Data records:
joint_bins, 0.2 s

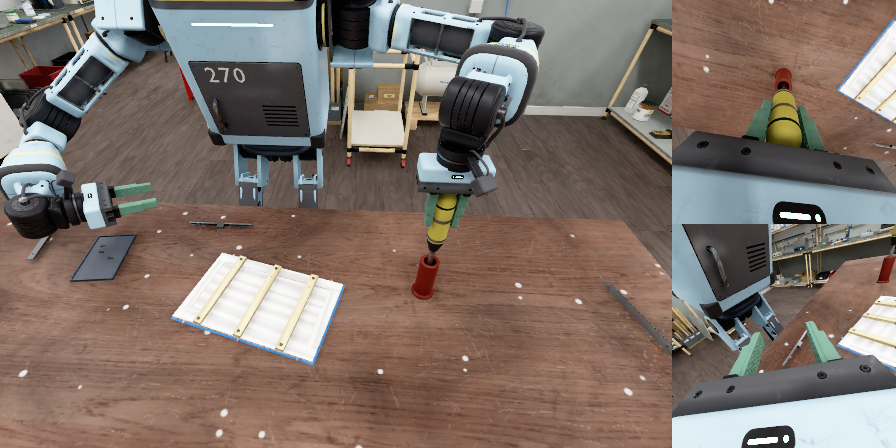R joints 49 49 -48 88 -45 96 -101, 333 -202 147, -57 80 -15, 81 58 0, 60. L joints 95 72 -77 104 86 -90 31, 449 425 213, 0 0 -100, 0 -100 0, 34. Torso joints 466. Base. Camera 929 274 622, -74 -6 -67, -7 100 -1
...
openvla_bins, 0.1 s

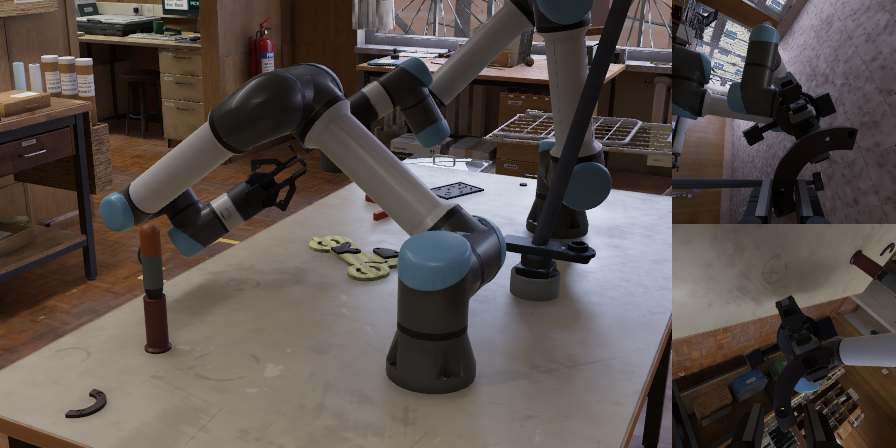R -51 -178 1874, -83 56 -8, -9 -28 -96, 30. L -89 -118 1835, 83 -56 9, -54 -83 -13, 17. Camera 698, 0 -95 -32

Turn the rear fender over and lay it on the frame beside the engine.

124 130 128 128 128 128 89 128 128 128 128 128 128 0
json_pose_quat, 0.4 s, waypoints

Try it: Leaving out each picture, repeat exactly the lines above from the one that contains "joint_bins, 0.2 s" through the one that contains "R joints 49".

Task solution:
joint_bins, 0.2 s

R joints 49 49 -48 88 -45 96 -101, 333 -202 147, -57 80 -15, 81 58 0, 60. L joints 95 72 -77 104 86 -90 31, 449 425 213, 0 0 -100, 0 -100 0, 34. Torso joints 466. Base. Camera 929 274 622, -74 -6 -67, -7 100 -1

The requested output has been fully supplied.